For almost all of my 20 years programming, I have built consumer products and provided consulting to companies building consumer products.  In all of these efforts, I have bought tools and components.  Under onslaught of open source and free tools and components, I am buying less tools and components.  While open source proponents will say this is a good sign, I say open source killed developer tools and components market in return for nothing.  You see, if the tools and components are good enough for me to use in place of commercial tools and components, I don't need books and consultants to use them.  Am I glad with availability of free slaves?  No, because open source is starting to encroaching into the consumer market, the market I am making a living off of.
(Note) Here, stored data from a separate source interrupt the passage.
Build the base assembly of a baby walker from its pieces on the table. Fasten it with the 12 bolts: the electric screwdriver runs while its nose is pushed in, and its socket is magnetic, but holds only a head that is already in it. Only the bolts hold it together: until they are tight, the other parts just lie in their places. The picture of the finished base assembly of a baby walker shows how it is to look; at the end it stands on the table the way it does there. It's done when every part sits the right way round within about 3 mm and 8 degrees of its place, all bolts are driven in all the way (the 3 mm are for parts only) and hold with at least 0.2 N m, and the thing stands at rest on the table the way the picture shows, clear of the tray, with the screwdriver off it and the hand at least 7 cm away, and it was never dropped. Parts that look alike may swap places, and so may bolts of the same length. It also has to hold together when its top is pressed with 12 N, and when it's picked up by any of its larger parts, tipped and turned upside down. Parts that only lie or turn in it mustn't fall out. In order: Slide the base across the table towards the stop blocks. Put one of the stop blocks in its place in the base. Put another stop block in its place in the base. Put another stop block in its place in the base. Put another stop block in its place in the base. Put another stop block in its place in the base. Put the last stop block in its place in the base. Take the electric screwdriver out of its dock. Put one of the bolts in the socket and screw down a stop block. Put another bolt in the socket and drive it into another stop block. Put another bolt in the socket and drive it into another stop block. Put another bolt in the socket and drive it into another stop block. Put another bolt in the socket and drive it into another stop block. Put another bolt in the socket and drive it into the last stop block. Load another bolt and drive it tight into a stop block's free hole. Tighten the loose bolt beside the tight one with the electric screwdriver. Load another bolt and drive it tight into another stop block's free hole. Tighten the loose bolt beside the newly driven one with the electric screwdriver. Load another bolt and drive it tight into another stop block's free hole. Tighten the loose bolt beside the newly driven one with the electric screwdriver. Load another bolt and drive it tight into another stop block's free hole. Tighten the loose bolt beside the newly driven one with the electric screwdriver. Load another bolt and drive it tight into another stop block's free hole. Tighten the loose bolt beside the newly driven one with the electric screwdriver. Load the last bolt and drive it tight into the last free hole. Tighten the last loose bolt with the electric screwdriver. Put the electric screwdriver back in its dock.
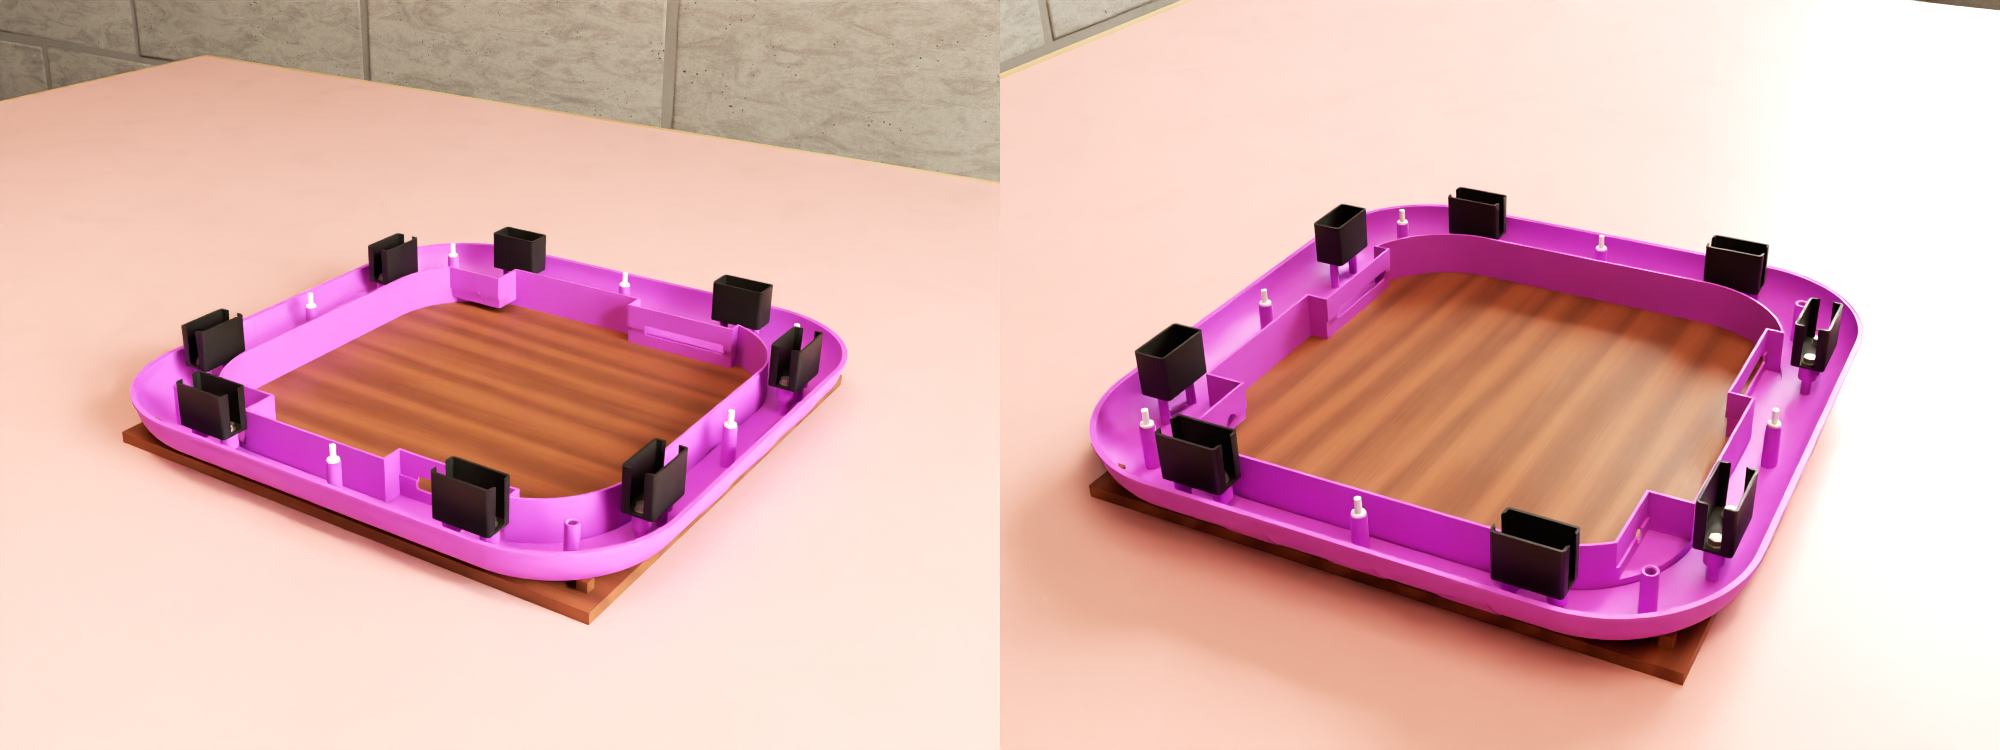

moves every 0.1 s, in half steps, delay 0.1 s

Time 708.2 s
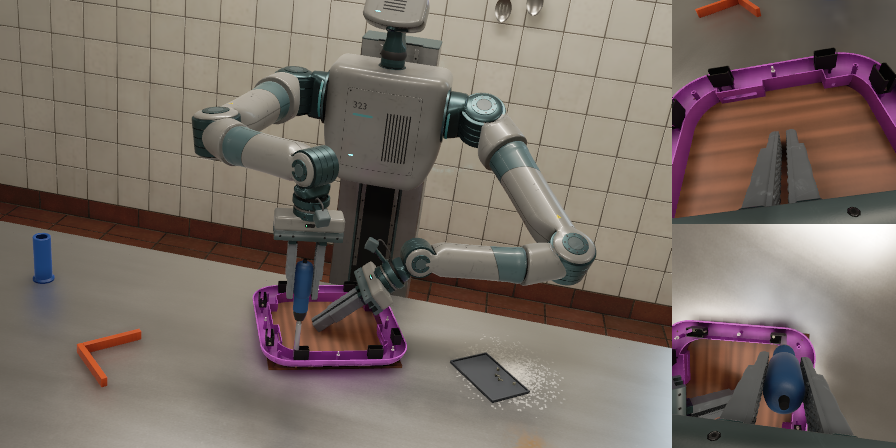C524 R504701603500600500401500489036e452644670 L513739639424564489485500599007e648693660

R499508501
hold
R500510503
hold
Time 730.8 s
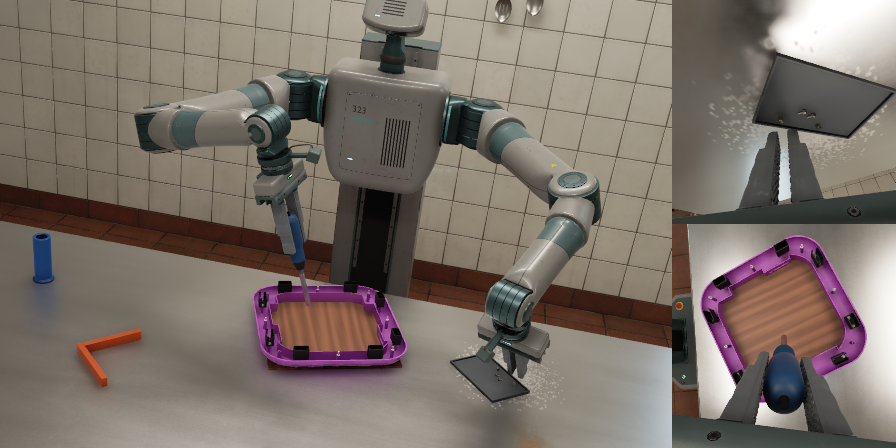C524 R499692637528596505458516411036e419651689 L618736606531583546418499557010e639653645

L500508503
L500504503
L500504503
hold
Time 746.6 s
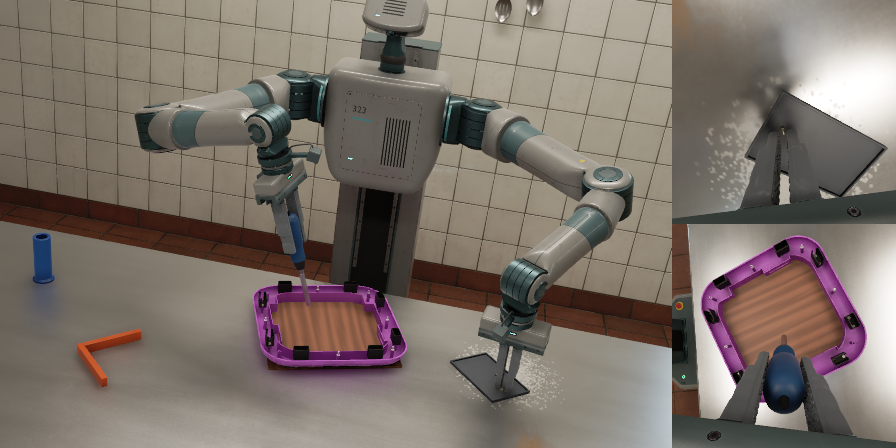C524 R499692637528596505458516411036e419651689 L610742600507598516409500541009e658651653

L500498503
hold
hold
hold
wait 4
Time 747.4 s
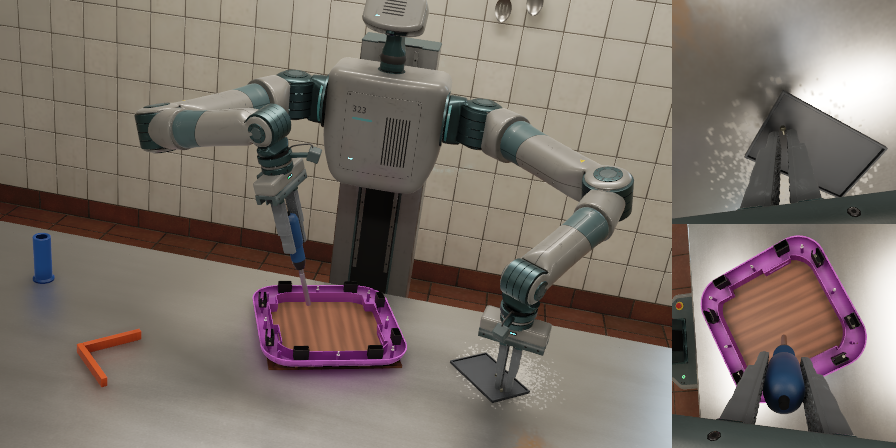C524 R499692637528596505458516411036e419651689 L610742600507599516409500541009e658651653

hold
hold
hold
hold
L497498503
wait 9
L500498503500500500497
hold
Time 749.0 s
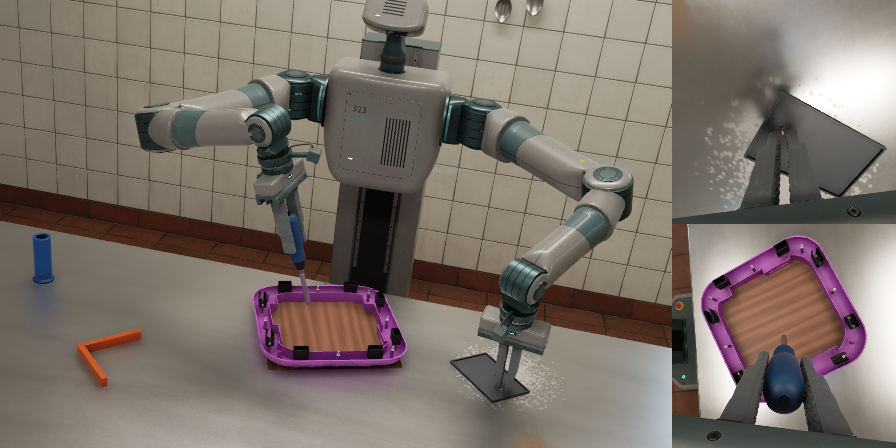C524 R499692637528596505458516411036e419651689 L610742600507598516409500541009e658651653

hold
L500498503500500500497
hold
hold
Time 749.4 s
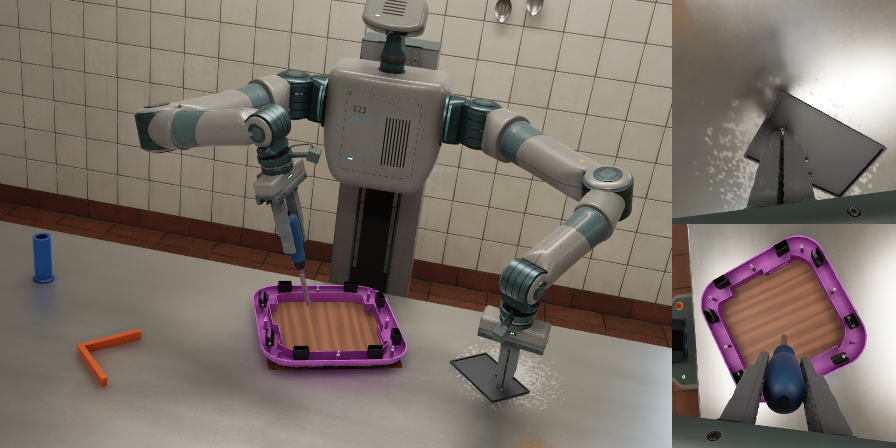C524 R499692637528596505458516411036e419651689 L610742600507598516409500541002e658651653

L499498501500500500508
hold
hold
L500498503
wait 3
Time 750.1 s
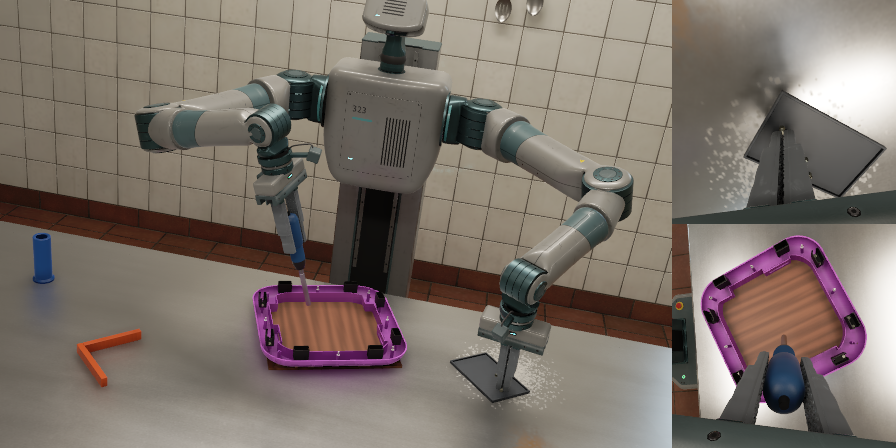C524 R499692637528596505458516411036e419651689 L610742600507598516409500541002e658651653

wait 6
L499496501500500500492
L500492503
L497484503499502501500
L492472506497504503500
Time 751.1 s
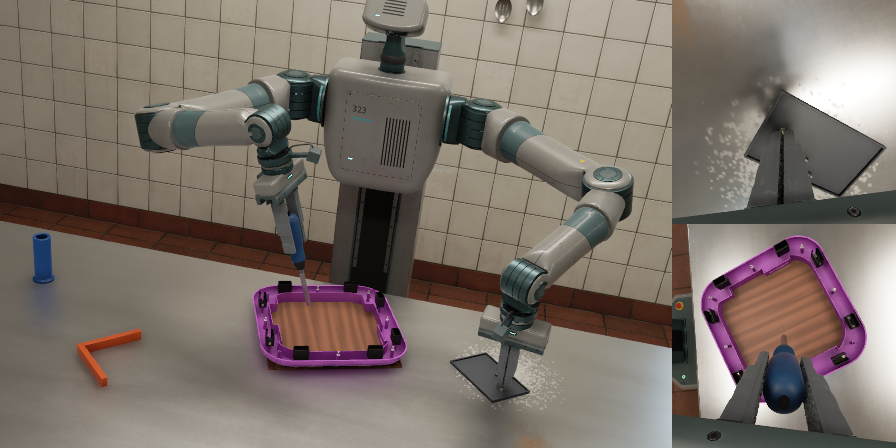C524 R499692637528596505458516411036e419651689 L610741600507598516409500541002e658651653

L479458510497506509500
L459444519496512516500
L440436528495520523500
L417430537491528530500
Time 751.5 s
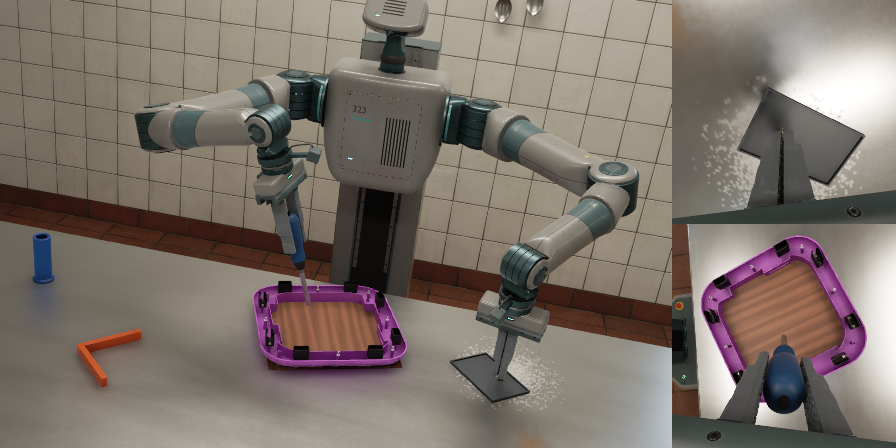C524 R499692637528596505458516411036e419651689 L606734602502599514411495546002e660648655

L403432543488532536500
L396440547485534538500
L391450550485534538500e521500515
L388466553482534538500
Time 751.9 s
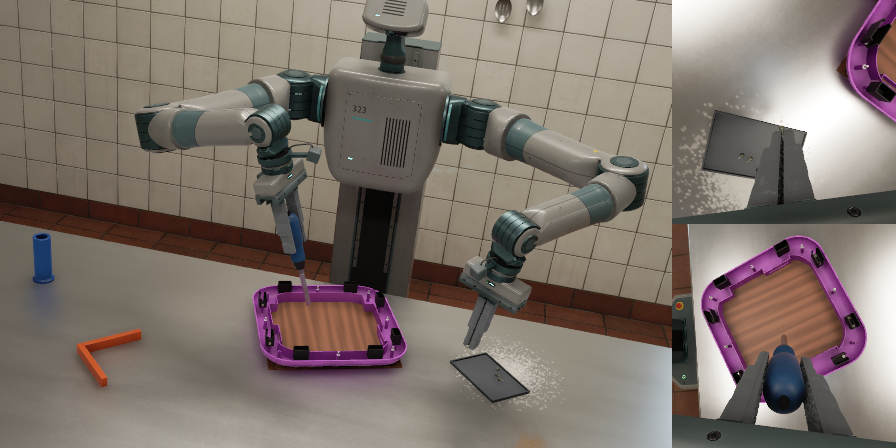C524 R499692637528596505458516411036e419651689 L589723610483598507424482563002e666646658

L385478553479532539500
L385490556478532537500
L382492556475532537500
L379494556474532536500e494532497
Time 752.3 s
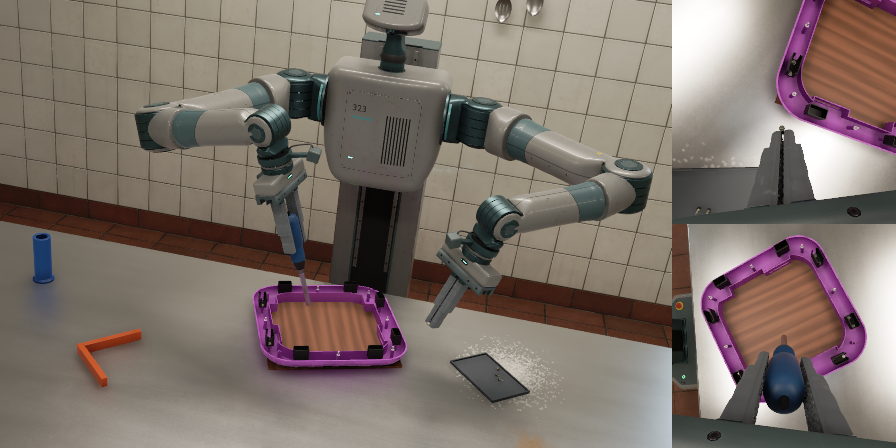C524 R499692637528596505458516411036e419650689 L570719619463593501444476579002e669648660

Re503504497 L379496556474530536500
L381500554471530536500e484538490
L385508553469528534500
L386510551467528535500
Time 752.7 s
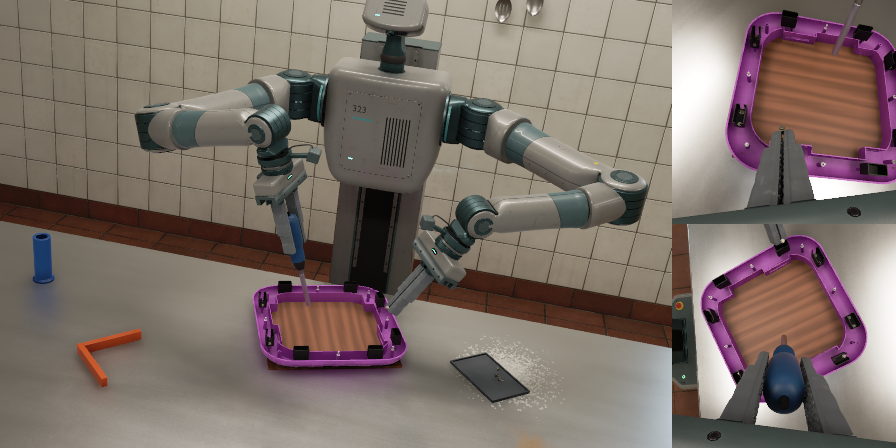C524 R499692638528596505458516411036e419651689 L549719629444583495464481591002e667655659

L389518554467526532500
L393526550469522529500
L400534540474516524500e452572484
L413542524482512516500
Documents about Chandler talks about various "killer features".  Killer features are intended to kill something.  If Chandler kills Outlook, we'll have Chandler where we used to have Outlook.  Nothing really changed except now no one is making a dime instead of the Bully making all the money.  The consumers will love it of course and learn to take free software as the norm.  How dare you charge money for what should be free?  The service sector will eventually get nothing in return because consumer software will be so easy to use and customize that they won't need any help.  The book industry will live a little longer.  No wonder Tim O'Reilly is so strongly pushing open source and free software.  How about free books too Tim?

Frankly, I don't know where the software industry is going.  I know Microsoft is causing serious harm, but I also understand their position which is "you can't punish us for being successful."  Understanding or not, I am willing to sacrifice my sense of fairness in return for the well-being of the software industry.  I think the appropriate solution is to break them up and implement preventive steps such as a) requiring software companies to place file format in the public domain, b) outlaw harmful bundling, and c) strengthening industry associations to maintain the well-being of the software industry.

I say, let us sue Microsoft for the damage it is doing to us instead of ripping our heart out to replace it with paper hearts.  Give me back my good old capitalism where I can kick ass without feeling guilty.